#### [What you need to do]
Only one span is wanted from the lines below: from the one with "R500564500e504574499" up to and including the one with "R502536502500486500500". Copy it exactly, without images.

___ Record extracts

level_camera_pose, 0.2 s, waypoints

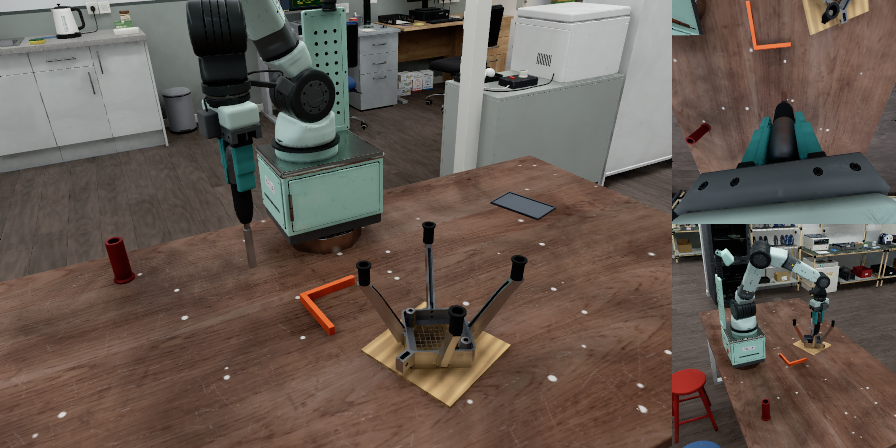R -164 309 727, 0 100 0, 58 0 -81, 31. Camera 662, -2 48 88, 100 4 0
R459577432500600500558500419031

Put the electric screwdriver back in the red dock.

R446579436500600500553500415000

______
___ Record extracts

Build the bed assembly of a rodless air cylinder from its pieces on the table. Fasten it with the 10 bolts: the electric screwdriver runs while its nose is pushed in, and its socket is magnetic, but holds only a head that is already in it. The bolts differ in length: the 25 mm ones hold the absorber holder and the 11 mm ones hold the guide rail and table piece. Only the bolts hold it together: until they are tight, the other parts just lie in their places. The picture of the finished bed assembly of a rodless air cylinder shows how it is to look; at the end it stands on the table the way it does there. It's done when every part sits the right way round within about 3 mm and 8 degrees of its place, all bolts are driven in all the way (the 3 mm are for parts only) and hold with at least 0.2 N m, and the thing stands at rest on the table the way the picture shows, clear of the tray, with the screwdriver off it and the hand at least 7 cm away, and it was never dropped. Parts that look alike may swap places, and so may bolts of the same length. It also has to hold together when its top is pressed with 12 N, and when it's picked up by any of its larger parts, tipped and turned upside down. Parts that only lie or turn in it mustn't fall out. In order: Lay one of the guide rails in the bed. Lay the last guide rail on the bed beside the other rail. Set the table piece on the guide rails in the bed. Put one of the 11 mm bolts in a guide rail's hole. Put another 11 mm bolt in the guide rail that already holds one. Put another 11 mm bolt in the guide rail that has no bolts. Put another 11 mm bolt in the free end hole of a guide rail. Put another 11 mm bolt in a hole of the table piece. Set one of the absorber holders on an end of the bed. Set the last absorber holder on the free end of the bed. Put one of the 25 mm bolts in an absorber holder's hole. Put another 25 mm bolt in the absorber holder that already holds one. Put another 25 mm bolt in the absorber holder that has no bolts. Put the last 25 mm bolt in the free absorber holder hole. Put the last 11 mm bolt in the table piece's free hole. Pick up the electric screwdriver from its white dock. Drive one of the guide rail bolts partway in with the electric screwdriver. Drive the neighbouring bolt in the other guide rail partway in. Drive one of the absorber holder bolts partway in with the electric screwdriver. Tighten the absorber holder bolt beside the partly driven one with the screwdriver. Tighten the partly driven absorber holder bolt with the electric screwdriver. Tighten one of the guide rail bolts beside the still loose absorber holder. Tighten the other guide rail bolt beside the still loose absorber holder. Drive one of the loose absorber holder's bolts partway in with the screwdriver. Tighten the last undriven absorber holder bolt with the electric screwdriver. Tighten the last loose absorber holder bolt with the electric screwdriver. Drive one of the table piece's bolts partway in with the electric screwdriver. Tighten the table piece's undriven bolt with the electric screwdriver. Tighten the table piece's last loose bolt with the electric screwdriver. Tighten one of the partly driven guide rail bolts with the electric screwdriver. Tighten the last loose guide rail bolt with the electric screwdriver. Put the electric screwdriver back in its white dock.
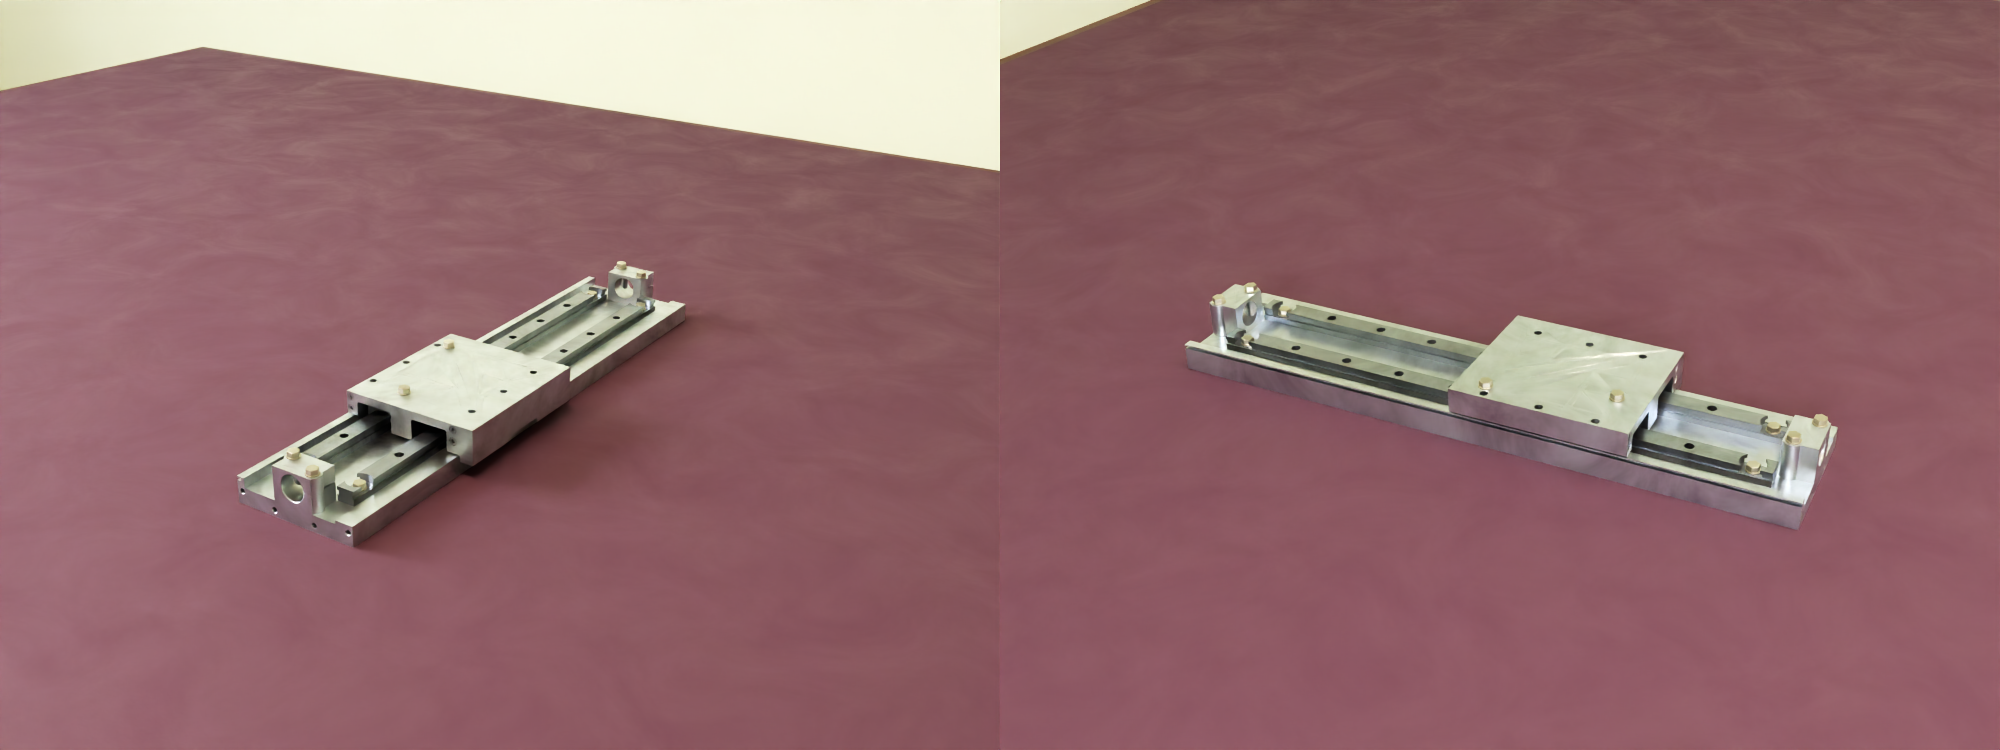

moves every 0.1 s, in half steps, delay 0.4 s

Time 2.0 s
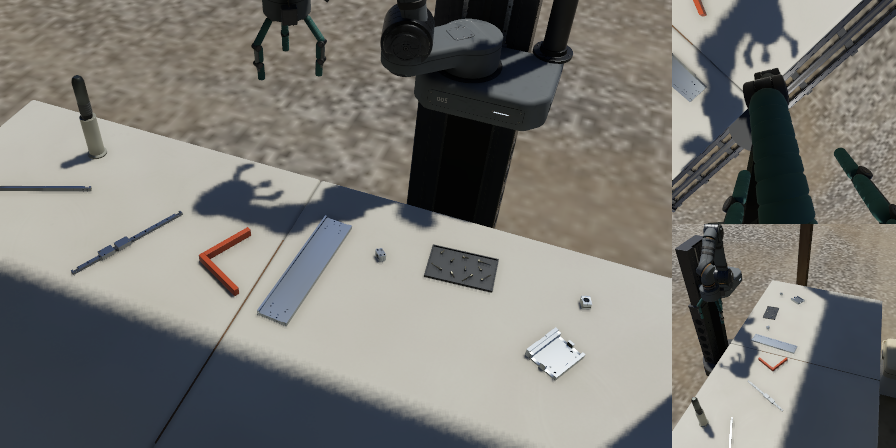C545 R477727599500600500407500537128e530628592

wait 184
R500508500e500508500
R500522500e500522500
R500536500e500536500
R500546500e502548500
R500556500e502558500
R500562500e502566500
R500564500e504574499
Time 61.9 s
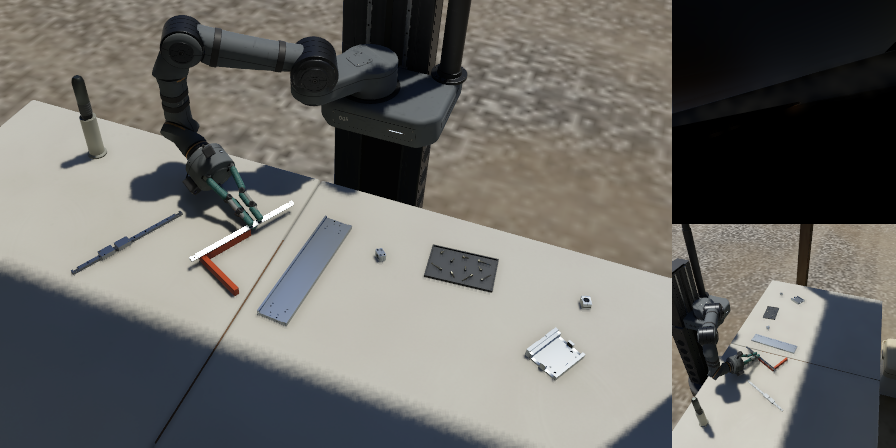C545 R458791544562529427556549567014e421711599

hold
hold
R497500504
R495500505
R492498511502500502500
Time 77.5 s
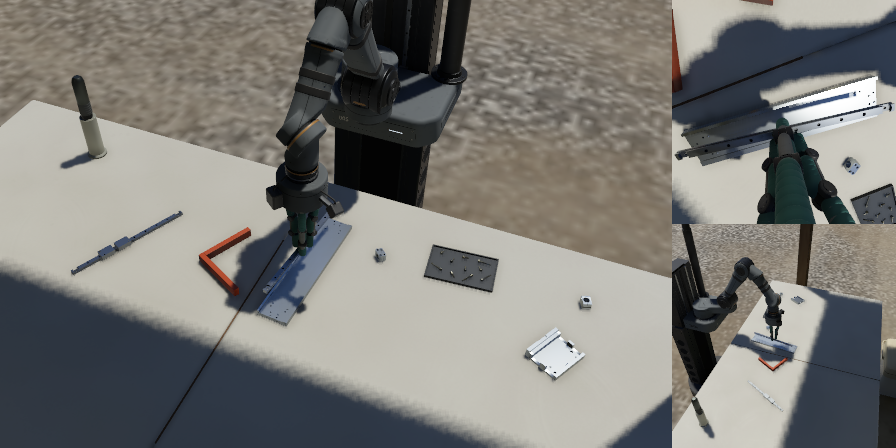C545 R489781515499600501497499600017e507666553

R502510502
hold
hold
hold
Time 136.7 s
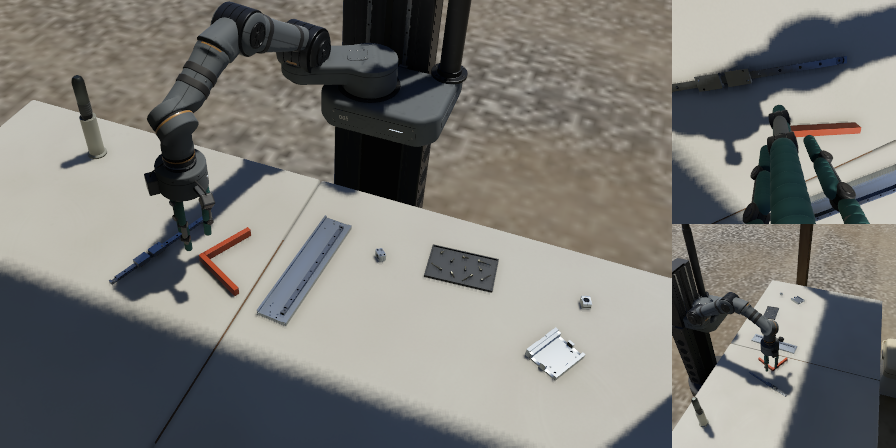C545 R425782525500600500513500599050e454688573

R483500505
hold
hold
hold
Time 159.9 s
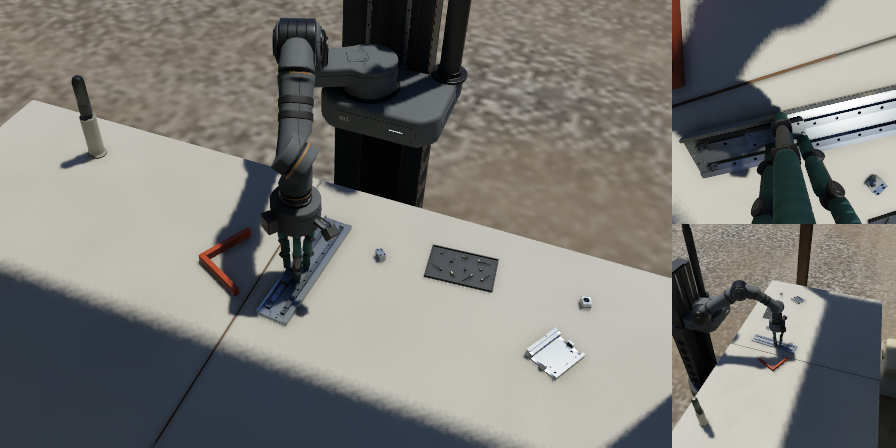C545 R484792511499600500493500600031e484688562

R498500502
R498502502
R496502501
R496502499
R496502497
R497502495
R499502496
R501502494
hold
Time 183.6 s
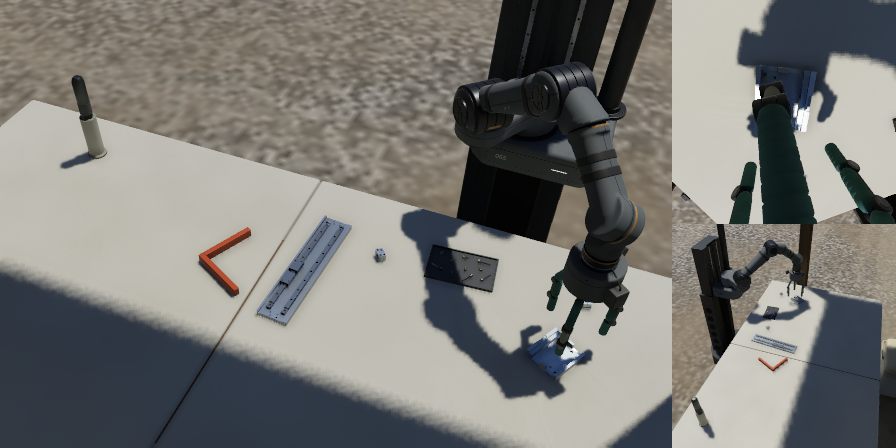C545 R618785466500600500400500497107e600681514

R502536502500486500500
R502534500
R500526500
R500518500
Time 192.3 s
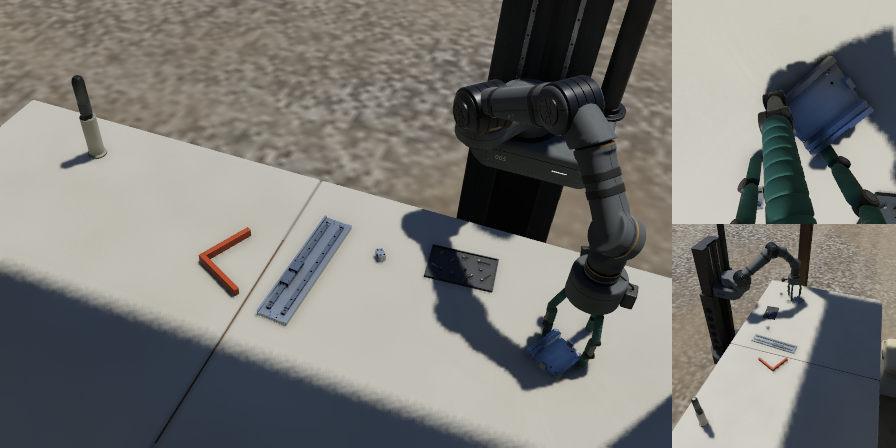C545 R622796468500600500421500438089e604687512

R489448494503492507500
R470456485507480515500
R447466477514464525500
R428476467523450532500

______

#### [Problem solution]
R500564500e504574499
Time 61.9 s
C545 R458791544562529427556549567014e421711599

hold
hold
R497500504
R495500505
R492498511502500502500
Time 77.5 s
C545 R489781515499600501497499600017e507666553

R502510502
hold
hold
hold
Time 136.7 s
C545 R425782525500600500513500599050e454688573

R483500505
hold
hold
hold
Time 159.9 s
C545 R484792511499600500493500600031e484688562

R498500502
R498502502
R496502501
R496502499
R496502497
R497502495
R499502496
R501502494
hold
Time 183.6 s
C545 R618785466500600500400500497107e600681514

R502536502500486500500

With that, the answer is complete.